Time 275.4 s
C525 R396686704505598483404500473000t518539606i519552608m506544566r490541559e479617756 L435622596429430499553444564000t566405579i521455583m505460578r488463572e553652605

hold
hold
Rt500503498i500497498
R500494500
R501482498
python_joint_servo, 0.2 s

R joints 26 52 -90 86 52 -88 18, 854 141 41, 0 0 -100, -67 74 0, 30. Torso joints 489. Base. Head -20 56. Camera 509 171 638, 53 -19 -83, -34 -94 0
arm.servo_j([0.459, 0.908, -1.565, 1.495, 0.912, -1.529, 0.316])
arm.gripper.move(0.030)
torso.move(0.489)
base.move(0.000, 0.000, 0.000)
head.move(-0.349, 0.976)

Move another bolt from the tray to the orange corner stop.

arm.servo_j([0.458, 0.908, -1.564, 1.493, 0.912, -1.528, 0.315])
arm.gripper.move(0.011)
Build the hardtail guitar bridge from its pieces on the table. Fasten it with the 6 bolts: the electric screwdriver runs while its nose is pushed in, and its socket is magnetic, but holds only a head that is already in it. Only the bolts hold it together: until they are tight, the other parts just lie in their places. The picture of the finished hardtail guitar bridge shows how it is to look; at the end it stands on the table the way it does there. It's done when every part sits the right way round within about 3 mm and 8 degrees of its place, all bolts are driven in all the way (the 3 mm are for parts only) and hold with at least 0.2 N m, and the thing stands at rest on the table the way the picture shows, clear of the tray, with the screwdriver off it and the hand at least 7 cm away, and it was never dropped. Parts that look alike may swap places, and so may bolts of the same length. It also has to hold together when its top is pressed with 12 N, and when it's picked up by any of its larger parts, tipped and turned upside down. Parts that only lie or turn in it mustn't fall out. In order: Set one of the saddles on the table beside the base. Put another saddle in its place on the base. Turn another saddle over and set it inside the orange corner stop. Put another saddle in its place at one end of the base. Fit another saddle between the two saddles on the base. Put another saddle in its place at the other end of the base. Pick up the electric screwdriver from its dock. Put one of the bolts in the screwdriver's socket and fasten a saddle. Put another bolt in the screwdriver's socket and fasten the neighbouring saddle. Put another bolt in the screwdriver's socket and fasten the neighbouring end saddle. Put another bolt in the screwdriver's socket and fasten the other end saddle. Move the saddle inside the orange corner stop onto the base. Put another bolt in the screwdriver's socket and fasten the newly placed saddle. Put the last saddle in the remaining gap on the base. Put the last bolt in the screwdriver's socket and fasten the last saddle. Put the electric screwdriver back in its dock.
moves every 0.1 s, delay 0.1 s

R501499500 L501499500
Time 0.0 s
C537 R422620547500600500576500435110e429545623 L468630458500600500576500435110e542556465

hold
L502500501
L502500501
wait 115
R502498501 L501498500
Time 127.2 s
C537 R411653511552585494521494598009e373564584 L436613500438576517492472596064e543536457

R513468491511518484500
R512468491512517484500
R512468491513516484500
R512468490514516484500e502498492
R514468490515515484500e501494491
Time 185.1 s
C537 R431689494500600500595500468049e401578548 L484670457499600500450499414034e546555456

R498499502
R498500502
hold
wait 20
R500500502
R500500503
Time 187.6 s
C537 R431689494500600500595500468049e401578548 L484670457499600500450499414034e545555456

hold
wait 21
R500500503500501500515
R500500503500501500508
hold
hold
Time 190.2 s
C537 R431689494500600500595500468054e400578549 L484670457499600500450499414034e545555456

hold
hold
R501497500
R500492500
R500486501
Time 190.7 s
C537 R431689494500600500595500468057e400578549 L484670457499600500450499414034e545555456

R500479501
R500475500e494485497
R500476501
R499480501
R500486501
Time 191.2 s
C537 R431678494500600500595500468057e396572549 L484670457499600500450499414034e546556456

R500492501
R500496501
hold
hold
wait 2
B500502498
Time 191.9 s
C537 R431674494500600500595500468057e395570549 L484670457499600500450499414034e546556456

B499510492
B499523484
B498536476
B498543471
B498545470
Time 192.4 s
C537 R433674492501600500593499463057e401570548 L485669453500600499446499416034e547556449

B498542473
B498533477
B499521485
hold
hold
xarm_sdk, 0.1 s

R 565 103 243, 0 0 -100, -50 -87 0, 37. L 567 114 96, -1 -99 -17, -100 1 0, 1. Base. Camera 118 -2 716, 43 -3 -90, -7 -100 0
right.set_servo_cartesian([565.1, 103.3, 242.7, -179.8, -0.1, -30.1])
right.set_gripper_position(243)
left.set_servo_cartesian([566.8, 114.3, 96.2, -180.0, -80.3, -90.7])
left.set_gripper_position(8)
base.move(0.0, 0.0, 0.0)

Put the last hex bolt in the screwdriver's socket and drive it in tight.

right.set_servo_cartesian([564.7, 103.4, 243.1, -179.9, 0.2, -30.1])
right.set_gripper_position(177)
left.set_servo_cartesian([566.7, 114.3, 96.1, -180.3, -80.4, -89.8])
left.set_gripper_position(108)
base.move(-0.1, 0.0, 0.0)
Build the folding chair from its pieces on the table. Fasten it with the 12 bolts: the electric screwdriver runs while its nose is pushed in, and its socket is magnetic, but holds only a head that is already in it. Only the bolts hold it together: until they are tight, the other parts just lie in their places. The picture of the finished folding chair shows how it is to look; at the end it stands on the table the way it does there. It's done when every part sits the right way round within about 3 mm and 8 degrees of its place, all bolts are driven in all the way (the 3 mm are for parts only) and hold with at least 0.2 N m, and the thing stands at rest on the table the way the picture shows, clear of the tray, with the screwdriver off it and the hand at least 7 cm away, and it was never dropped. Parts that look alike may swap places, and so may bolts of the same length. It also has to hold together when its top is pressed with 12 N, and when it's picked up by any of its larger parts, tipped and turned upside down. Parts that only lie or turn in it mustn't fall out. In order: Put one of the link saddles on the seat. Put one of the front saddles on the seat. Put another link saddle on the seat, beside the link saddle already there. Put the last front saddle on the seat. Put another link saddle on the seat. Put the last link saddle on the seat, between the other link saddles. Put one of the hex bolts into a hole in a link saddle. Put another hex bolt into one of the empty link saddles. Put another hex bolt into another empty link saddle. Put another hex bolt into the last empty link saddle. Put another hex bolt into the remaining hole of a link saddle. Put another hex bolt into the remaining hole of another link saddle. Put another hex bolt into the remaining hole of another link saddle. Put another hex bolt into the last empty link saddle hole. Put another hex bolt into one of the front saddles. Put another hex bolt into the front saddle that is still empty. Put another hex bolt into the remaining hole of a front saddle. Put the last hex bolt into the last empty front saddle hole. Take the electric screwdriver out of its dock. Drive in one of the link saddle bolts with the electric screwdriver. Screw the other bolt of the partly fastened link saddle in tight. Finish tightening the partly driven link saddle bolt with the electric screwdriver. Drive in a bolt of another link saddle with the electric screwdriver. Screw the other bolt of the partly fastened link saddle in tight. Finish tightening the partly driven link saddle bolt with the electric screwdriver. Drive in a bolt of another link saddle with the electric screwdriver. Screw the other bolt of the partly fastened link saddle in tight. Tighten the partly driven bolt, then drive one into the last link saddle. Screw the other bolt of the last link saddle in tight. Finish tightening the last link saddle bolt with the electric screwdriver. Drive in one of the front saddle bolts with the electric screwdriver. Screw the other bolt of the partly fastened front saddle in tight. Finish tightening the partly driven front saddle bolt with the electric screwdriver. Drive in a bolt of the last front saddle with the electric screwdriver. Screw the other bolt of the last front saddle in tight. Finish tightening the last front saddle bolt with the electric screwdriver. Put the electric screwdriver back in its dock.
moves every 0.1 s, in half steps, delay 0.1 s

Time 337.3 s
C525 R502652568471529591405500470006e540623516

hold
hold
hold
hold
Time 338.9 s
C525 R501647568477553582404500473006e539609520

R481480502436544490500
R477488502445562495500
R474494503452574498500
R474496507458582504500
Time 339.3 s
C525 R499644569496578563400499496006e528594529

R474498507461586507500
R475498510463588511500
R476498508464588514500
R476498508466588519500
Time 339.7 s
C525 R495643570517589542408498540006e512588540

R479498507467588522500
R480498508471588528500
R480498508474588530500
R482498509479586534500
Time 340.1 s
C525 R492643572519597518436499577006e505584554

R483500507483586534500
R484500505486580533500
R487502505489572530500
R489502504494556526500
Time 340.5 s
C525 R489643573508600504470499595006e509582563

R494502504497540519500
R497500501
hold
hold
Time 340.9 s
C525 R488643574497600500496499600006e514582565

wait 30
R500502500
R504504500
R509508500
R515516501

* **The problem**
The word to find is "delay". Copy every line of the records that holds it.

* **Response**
moves every 0.1 s, delay 0.1 s
moves every 0.1 s, in half steps, delay 0.1 s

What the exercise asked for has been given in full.